[PATCH] Respect system call number changes by sys_enter probes

From: André Rösti
Date: Sat Mar 09 2024 - 00:57:34 EST


When a probe is registered at the `trace_sys_enter` tracepoint, and
that probe changes the system call number, the old system call still
gets executed on x86_64 (and potentially other architectures). This
is inconsistent with how ARM64 (and potentially other architectures)
handles this, and inconsistent with the tracepoint semantics prior to
change b6ec41346103 (core/entry: Report syscall correctly for trace
and audit).

With this patch, the semantics are restored to be the same as before
the aforementioned change (and thus made consistent with ARM64). The
change adds one line to re-read the system call number register into
the `syscall` variable. By reading twice, the benefits of the
aforementioned change b6ec41346103 are kept.

There should be no performance impact if no sys_enter tracepoints are
registered, since re-reading the system call number from `regs` is
only done conditonally if the tracepoint is in use.
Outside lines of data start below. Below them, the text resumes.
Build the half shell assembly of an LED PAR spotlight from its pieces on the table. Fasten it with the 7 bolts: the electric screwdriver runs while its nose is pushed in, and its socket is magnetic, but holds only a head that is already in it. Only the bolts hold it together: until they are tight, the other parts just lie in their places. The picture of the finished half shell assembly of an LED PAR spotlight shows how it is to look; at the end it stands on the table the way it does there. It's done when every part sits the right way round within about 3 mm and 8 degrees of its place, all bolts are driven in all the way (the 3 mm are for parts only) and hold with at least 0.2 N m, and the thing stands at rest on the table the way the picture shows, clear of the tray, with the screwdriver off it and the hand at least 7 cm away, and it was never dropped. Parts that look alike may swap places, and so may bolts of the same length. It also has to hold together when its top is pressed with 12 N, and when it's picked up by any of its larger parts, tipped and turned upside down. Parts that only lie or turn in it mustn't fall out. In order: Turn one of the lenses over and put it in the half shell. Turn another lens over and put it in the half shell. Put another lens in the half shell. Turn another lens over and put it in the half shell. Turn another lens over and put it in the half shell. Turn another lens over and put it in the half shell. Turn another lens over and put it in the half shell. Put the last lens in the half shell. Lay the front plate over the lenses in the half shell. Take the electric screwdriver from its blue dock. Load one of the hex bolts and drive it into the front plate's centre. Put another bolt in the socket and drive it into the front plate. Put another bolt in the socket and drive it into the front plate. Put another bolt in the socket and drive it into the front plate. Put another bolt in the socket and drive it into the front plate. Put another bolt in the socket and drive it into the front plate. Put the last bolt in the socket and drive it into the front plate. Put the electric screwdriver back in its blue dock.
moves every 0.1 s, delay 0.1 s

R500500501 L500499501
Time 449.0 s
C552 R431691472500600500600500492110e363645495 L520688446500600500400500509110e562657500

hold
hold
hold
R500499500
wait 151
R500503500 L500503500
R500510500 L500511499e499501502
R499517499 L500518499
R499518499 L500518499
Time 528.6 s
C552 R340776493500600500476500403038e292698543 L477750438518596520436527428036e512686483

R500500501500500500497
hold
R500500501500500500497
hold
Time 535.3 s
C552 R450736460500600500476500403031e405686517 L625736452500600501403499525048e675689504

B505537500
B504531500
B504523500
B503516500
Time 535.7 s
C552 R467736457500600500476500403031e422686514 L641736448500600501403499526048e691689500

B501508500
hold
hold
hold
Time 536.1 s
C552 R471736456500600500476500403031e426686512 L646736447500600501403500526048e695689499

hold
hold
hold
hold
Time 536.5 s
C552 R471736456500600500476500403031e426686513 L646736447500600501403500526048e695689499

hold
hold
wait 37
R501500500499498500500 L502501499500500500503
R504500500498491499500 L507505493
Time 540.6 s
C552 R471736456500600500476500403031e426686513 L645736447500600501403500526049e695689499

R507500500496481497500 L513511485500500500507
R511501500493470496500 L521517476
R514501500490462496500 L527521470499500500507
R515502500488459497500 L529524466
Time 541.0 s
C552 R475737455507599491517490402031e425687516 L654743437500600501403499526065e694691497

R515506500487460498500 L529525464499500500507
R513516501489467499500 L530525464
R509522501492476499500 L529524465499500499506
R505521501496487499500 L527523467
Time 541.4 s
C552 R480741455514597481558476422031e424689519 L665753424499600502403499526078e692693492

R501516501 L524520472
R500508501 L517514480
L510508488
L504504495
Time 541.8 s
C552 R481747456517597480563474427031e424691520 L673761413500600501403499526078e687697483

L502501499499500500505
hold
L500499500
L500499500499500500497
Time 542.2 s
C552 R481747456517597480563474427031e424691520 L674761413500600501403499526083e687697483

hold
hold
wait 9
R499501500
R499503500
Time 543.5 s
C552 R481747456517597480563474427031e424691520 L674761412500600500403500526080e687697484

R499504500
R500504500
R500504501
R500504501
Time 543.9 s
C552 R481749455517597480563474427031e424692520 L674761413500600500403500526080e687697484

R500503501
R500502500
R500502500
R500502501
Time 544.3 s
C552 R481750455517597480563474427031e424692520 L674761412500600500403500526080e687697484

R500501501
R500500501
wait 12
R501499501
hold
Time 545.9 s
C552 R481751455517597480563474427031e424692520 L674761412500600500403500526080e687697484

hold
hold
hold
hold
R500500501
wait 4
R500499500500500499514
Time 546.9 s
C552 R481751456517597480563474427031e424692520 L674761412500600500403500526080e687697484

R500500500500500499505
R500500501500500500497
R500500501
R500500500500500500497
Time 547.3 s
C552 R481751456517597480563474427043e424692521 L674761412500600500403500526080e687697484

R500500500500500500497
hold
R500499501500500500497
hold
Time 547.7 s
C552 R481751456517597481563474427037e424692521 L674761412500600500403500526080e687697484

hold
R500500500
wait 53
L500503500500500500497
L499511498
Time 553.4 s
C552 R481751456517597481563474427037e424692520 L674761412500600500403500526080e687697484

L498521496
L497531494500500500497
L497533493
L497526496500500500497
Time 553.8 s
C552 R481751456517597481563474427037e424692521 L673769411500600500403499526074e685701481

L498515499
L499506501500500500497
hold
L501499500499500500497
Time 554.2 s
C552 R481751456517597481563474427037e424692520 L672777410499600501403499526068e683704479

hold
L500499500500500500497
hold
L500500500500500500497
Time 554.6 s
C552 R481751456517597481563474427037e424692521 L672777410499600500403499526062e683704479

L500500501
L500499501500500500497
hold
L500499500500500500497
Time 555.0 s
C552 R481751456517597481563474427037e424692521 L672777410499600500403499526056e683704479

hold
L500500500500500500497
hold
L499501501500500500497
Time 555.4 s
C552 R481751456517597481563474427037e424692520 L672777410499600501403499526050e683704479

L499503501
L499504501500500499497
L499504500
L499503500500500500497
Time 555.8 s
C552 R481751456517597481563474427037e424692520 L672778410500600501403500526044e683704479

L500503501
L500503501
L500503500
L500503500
If a probe is
registered, the performance impact should still be minimal, since the
additional call to `syscall_get_nr` amounts to only an inlined read
of `regs->orig_ax` (on x86_64).

Signed-off-by: André Rösti <an.roesti@xxxxxxxxx>
---
@Thomas Gleixner: You may have received this e-mail twice. My apologies!
This is my first attempt to contribute, and I made a mistake using git
send-email. Thanks for your work maintaining this and sorry again.
---
kernel/entry/common.c | 5 ++++-
1 file changed, 4 insertions(+), 1 deletion(-)

diff --git a/kernel/entry/common.c b/kernel/entry/common.c
index 88cb3c88aaa5..89b14ba9ed14 100644
--- a/kernel/entry/common.c
+++ b/kernel/entry/common.c
@@ -57,8 +57,11 @@ long syscall_trace_enter(struct pt_regs *regs, long syscall,
/* Either of the above might have changed the syscall number */
syscall = syscall_get_nr(current, regs);

- if (unlikely(work & SYSCALL_WORK_SYSCALL_TRACEPOINT))
+ if (unlikely(work & SYSCALL_WORK_SYSCALL_TRACEPOINT)) {
trace_sys_enter(regs, syscall);
+ /* Tracers may have changed system call number as well */
+ syscall = syscall_get_nr(current, regs);
+ }

syscall_enter_audit(regs, syscall);


base-commit: 221a164035fd8b554a44bd7c4bf8e7715a497561
--
2.34.1